G W Schmidt - One of the best experts on this subject based on the ideXlab platform.

  • vision survival after open globe injury predicted by classification and Regression Tree analysis
    Ophthalmology, 2008
    Co-Authors: G W Schmidt, A T Broman, H B Hindman, Michael P Grant
    Abstract:

    Objective To assist ophthalmologists in treating ocular trauma patients, this study developed and validated a prognostic model to predict vision survival after open globe injury. Design Retrospective cohort review. Participants Two hundred fourteen patients who sought treatment at the Wilmer Ophthalmological Institute with open globe injuries from January 1, 2001, through December 31, 2004, were part of the data set used to build the classification Tree model.
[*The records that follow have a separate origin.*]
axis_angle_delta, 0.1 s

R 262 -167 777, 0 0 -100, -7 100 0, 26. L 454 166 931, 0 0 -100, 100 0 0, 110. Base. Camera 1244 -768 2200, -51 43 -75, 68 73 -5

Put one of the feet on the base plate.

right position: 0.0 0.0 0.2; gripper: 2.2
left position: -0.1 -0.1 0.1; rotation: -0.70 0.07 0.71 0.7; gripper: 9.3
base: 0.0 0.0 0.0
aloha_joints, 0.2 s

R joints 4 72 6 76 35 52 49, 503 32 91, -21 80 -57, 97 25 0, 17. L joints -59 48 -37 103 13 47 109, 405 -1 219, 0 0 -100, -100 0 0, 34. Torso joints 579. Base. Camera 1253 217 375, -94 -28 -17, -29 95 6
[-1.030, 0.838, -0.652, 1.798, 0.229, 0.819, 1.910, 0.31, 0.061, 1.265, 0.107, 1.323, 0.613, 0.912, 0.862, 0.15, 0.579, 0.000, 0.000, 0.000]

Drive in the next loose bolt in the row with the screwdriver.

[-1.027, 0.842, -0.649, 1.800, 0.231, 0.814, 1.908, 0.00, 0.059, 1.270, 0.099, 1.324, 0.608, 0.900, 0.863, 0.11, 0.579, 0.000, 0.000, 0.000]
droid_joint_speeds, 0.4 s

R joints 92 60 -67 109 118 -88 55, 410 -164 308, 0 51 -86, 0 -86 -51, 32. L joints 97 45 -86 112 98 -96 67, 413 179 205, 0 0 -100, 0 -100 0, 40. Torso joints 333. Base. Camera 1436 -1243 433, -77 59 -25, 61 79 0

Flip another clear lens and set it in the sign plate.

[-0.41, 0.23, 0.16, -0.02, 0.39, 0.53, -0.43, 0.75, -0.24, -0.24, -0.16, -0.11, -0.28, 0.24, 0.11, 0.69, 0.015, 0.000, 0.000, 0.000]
Then, to validate the classification Tree, 51 patients were followed up with the goal to compare their actual visual outcome with the outcome predicted by the Tree grown from the classification and Regression Tree analysis. Methods Binary recursive partitioning was used to construct a classification Tree to predict visual outcome after open globe injury. The retrospective cohort treated for open globe injury from January 1, 2001, through December 31, 2004, was used to develop the prognostic Tree and constitutes the training sample. A second independent sample of patient eyes seen from January 1, 2005, through October 15, 2005, was used to validate the prognostic Tree. Main Outcome Measures Two main visual outcomes were assessed: vision survival (range, 20/20–light perception) and no vision (included no light perception, enucleation, and evisceration outcomes). Results A prognostic model for open globe injury outcome was constructed using 214 open globe injuries. Of 14 predictors determined to be associated with a no vision outcome in univariate analysis, presence of a relative afferent pupillary defect and poor initial visual acuity were the most predictive of complete loss of vision; presence of lid laceration and posterior wound location also predicted poor visual outcomes. In an independent cohort of 51 eyes, the prognostic model had 85.7% sensitivity to predict no vision correctly and 91.9% specificity to predict vision survival correctly. Conclusions The open globe injury prognostic model constructed in this study demonstrated excellent predictive accuracy and should be useful in counseling patients and making clinical decisions regarding open globe injury management.